Distributed Semantic Analytics
The research group develops scalable analytics algorithms based on Apache Spark and Apache Flink for analyzing large scale datasets by distributing the computational tasks in memory.
Knowledge Graph Analysis
The group focuses on machine learning over knowledge graphs, in particular by computing embeddings and by learning description logic concepts.
Semantic Question Answering
The use of Semantic Web technologies led to an increasing number of structured data published on the Web. Despite the advances in question answering systems retrieving the desired information from structured sources is still a substantial challenge.

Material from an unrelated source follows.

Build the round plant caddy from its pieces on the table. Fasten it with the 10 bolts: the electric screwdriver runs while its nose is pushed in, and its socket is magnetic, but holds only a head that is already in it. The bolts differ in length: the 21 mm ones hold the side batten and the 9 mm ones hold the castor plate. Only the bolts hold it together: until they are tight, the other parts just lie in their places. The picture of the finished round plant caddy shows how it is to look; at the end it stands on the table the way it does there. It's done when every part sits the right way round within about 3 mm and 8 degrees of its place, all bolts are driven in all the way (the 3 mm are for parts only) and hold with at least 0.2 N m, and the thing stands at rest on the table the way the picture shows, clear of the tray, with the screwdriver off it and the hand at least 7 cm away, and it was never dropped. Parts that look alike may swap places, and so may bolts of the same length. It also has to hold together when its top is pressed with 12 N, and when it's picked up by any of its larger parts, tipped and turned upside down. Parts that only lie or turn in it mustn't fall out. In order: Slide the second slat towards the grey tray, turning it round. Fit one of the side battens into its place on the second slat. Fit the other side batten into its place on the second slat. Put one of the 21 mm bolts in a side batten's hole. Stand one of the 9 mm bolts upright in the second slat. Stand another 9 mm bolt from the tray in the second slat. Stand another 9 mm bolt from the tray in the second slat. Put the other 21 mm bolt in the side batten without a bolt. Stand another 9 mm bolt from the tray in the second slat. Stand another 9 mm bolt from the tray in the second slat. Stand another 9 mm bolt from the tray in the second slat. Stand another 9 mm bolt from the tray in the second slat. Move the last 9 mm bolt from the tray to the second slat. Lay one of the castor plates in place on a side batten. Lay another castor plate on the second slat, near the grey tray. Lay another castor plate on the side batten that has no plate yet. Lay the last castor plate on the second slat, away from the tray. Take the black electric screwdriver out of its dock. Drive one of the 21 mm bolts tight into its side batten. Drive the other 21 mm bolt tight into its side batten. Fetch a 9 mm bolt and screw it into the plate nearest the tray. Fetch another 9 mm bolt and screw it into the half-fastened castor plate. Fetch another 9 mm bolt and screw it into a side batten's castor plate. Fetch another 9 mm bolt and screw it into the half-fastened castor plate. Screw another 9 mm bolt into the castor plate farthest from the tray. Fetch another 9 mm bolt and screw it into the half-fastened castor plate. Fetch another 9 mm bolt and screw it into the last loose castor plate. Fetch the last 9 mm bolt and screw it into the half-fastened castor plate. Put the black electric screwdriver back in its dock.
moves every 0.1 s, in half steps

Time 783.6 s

Software Engineering for Data Science
The SEEDS group is dedicated to the cross-fertilization of software engineering, data science and machine learning:
- Software engineering for Data Science addresses the use of software engineering techniques for improving the ease of use, predictabilty, reliability and robustness of current data analytics and machine learning tools, languages and frameworks. Our Simple-ML project, dedicated to the development of an easy to use domain-specific language for data analytics, exemplifies this direction.
- Data Science for Software Engineering investigates how machine learning / data science can provide new solutions to classic software engineering problems such as software quality analysis, fault detection, program comprehension, human computer / computer human interaction, etc., advancing the way in which software is designed, synthetised and assessed.